Regarding claim 20, the modification of Shergill, Arai, and Bassov teaches claimed invention substantially as claimed, and Shergill further teaches the data set is an electronic file, wherein the compression block size is equal to a size of the electronic file (Shergill: [0070]-[0072]; In other embodiments, the user interface may also allow the user to prescribe which data compression algorithm (which may or may not corresponds to a desired level of compression) to use for certain file based on the file type and/or file size…the data compression module 24 may be configured to determine compression efficiency on at least a portion of the LOB file, and automatically determines a level of data compression for the LOB file. Returning to FIG. 9, next, the data compression module 24 compresses the LOB file data based on the compression criteria obtained from Step 402 (Step 404), and then stores the compressed LOB file data in the database 14 (Step 406)).
Claims 3-4, 10-11 and 17-18 are rejected under 35 U.S.C. 103 as being unpatentable over U.S Patent Application Publication 2008/0098083 issued to Shergill et al. (hereinafter as “Shergill”) in view of U.S Patent Application Publication 2016/0342545 issued to ARAI et al. (hereinafter as “ARAI”) in view of U.S Patent 10,452,616 issued to Bassov et al. (hereinafter as “Bassov”) in further view of U.S Patent Application Publication 2010/0250896 issued to John Edward Gerard Matze (hereinafter as "Matze").
Regarding claim 3, the modification of Shergill, ARAI, and Bassov teaches claimed invention substantially as claimed, however the modification of Shergill, ARAI, and Bassov does not explicitly teach the hash block size is a divisor of the compression block size.

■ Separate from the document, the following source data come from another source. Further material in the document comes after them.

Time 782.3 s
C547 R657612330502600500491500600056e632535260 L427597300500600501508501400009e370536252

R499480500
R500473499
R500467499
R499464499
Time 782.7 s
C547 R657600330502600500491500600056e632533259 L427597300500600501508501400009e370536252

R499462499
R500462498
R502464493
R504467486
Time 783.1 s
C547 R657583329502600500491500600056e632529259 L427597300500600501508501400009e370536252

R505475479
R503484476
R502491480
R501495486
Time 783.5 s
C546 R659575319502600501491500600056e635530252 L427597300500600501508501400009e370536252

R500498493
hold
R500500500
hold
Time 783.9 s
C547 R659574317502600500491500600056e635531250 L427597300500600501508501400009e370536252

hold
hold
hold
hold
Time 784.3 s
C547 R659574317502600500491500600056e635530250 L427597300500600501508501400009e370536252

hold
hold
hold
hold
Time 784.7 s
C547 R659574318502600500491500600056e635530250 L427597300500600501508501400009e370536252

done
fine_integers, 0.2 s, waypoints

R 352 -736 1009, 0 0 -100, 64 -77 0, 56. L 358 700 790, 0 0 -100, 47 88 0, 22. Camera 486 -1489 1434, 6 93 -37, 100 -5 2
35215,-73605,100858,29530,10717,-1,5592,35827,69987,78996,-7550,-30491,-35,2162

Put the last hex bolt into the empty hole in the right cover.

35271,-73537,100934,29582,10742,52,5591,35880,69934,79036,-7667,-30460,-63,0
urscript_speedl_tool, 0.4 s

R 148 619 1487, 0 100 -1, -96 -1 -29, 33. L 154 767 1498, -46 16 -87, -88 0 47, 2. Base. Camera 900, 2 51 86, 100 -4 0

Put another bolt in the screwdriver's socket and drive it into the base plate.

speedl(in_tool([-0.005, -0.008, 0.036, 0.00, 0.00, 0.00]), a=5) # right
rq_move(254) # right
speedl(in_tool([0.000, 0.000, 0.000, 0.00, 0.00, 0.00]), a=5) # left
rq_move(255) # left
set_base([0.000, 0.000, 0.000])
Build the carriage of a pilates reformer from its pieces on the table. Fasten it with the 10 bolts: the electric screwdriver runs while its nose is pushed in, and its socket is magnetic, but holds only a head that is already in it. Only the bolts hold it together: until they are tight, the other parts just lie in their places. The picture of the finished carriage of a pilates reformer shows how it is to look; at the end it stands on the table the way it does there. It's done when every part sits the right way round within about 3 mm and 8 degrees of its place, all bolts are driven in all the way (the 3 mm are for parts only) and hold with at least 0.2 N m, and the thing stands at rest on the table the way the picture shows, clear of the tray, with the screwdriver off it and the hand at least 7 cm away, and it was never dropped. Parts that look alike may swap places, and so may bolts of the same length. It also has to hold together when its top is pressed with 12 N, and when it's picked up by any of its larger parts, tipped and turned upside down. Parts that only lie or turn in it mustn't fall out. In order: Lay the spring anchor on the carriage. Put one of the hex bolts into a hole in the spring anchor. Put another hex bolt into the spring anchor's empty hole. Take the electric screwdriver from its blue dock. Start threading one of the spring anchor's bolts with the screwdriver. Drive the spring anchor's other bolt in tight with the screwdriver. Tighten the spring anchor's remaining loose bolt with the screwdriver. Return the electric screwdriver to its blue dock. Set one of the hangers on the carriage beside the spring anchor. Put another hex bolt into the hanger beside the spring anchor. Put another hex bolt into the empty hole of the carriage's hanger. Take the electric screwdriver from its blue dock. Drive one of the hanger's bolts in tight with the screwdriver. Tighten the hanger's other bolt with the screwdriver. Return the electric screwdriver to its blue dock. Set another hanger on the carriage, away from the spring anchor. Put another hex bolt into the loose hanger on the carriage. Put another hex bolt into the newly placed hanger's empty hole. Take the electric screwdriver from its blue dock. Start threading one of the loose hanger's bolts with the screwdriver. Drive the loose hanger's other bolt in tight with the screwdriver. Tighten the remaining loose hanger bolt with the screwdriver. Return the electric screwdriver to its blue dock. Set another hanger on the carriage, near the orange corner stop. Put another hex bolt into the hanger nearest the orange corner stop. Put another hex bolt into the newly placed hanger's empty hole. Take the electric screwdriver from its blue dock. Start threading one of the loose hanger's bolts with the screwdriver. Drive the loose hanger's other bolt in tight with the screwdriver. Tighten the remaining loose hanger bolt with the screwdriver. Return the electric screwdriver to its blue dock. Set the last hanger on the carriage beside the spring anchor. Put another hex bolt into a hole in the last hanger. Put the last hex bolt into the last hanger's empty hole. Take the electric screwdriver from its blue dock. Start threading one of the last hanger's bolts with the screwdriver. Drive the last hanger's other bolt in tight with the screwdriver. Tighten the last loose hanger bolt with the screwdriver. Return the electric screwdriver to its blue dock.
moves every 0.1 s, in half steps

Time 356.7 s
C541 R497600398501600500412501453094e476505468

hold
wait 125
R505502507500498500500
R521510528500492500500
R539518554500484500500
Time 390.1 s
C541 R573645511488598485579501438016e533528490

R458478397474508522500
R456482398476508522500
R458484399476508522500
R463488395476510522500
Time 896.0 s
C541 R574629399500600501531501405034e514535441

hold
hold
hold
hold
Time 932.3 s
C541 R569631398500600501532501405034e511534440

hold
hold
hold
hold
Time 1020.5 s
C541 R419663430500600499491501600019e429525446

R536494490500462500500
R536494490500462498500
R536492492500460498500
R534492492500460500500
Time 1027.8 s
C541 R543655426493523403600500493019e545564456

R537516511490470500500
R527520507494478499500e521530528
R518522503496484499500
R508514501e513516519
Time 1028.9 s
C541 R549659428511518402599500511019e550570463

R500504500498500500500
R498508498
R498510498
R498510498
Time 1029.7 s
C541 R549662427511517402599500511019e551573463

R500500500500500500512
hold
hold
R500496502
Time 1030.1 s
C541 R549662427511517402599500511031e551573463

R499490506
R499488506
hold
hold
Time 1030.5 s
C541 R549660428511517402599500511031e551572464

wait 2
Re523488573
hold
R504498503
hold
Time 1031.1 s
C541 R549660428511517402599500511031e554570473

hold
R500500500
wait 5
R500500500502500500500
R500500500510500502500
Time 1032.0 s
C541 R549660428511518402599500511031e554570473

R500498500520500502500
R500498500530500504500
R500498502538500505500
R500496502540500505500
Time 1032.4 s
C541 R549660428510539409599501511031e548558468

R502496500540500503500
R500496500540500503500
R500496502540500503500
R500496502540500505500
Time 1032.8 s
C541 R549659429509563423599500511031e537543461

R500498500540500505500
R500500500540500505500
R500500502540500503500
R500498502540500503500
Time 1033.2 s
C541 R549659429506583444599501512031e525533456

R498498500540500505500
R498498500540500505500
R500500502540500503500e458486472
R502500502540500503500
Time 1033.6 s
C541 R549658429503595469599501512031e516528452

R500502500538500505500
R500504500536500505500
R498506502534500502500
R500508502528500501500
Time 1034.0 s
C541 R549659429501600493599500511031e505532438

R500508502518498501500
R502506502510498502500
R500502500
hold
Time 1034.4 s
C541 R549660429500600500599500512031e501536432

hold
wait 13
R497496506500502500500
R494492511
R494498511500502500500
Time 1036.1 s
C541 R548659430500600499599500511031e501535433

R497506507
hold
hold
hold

Matze teaches the hash block size is a divisor of the compression block size (Matze: [0021]; In one embodiment, a system for deduplicating data may comprise a dedicated hardware card operable to receive at least one data block. A processor on the card may generate a hash for each data block. The system may also comprise a first module that determines a processing status for the hash. The processing status may indicate whether the data block associated with the hash is unique. [0023]; Each VBD can be configured to use different deduplication block sizes. For example, the deduplication block size may be set at 4 k, 8 k, 16 k, or 32 k. If the block size is set at 4 k, then a file will be broken into however many 4 k sized blocks are necessary to contain the file).
It would have been obvious to a person of ordinary skill in the art, before the effective filing date of the invention, to modify Shergill (teaches defining a set of data blocks within the data set based on the hash block size; generating a hash for each data block in the set of data blocks within the data set; deduplicating a data block in the data set based on a respective hash for the data block; and compressing the data set based on the compression block size) with the teachings of ARAI (teaches compressing the data set based on the compression block size and refraining from compressing the data protection field; and adding the data protection field, identified as skipped data, to an electronic record for electronic storage…) with the teachings of Bassov (teaches a method, comprising: identifying a data set to deduplicate based on a hash block size and to compress based on a compression block size) with the further teachings of Matze (teaches the hash block size is a divisor of the compression block size). One of ordinary skill in the art would have been motivated to make such a combination of providing better results in evaluating the data set and determine the block size accordingly to deduplicate by reviewing the data set (See Matze: [0023]; configured to provide improved performance for different applications having different performance requirements). In addition, the references (Shergill, Arai, Bassov, and Matze) teach features that are directed to analogous art and they are directed to the same field of endeavor as Shergill, ARAI, Bassov, and Matze are directed to analyzing data block information and performing the according criteria when analyze.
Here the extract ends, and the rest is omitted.